INTRODUCTION
- Déplacement total et permanent de la tête humérale par rapport à la cavité glénoïde.
- Les luxations antérieures représentent >99% des cas, et les luxations postérieures< 1 % des cas. Les luxations inférieures et supérieures sont exceptionnelles
CLINIQUE
forme clinique typique : luxation antérieure.
A-Interrogatoire :
1-Terrain :
- Home jeune et sportif - Main dominante
2-Anamnèse :
- Heure du traumatisme
- Heure du dernier repas-prises, d’anticoagulants et d’antiagrégant.
3-Signes fonctionnels :
- Douleur intense de l’épaule - IFT
B-Inspection :
1-De face :
- Attitude des traumatisés du MS
- Attitude vicieuse du bras en abduction-rotation externe. - Signe de l’épaulette (saillie de l’acromion)
- Coup de hache externe
- Comblement du sillon delto-pectoral
2-De profil : Elargissement antéro-supérieur de l’épaule.
C-Palpation :
- Vacuité de la glène
- Vide sous-acromial antérieur
- Douleurs électives à la palpation du sillon delto-pectoral. - Palpation de la tête sous le processus coracoïde.
D-Mobilisation : recherche
- Irréductibilité pathognomique de l’abduction-rotation externe.
- Mobilité de la tête humérale lors des mouvements de rotation externe imprimés au coude
BILAN DES COMPLICATIONS IMMEDIATES
A-Osseuses :
1-Fracture de glène :
- Eculement du bord antéro-inférieur de la glène, rarement fracture-séparation, source immédiate d’incoercibilité. - Responsables d’instabilité chronique et nécessitent un traitement chirurgical.
2-Fractures humérales :
- Encoche de Malgaigne : au niveau du bord postérieur de la tête humérale, secondaire à l’impaction de la tête
humérale contre le bord antéro-inférieur de la glène.
- Fracture du trochiter : fracture du sujet âgé correspondant à l’avulsion des tendons de la coiffe des rotateurs
- Fracture de la tête de l’humérus : . Sujet âgé ostéoporotique.
. Souvent, fracture-luxation du col chirurgical
. Risque élevé de nécrose aseptique de la tête humérale+++
- A part l’irréductibilité liée à l’interposition du trochiter, de la capsule, du long tendon du biceps…
B-Neurologiques :
- A rechercher systématiquement par un examen clinique bilatéral et comparatif avec schéma daté. Le patient sera
informé de l’existence de telles lésions avant réduction (médicolégal) :
- Lésion du nerf circonflexe :
* Lésion à type de neurapraxie
* Anesthésie de la face externe du moignon de l’épaule et perte de contraction isométrique du deltoïde
- Lésion du plexus brachial (luxation intra-coracoïdienne)
C-Vasculaires :
- Exceptionnelles
- Lésion des vaisseaux axillaires à type de compression ou rupture.
- Rechercher systématiquement par la palpation des pouls périphériques et la recherche d’un hématome axillaire expansif.

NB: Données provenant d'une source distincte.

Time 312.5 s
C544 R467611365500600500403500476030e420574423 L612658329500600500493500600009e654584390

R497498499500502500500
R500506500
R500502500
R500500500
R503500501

- Urgence nécessitant une réduction immédiate+/- artériographie sur table opératoire et chirurgie vasculaire adaptée aux lésions.
D-Musculo-tendineuses :
- Rupture de la coiffe des rotateurs (tendon du supra-épineux)
* Sujet >45ans.
* Diagnostic tardif le plus souvent, dès la levée de l’immobilisation.
- Rupture ou luxation du tendon du long biceps pouvant être à l’origine de l’irréductibilité de la luxation.
3.RADIOLOGIE : en urgence
A-Technique :
- Cliché de face stricte
- Cliché de profil
B-Résultats :
1-Diagnostic positif :
- Cliché de face :
* Vacuité de la glène
* Disparition de l’interligne articulaire
* Diaphyse humérale en abduction se projetant dans l’axe de la coracoïde
- Cliché de profil : projection de la tête humérale en avant de la glène. - Bilan des lésions associées.
2-Diagnostic topographique :
- Luxation extra-coracoïdienne, en dehors de la coracoïde
- Luxation sous-coracoïdienne+++ (la plus fréquente)
- Luxation intra-coracoïdienne, en dedans de la coracoïde (lésions vasculo-nerveuses fréquentes)
- Et les formes sous-claviculaires et thoraciques sont exceptionnelles.
CONCLUSION
- La luxation de l’épaule est la plus fréquente de l’organisme et le plus souvent banale.
- Elle touche surtout le sujet jeune actif.
- Elle est dominée par la variété antéro-interne.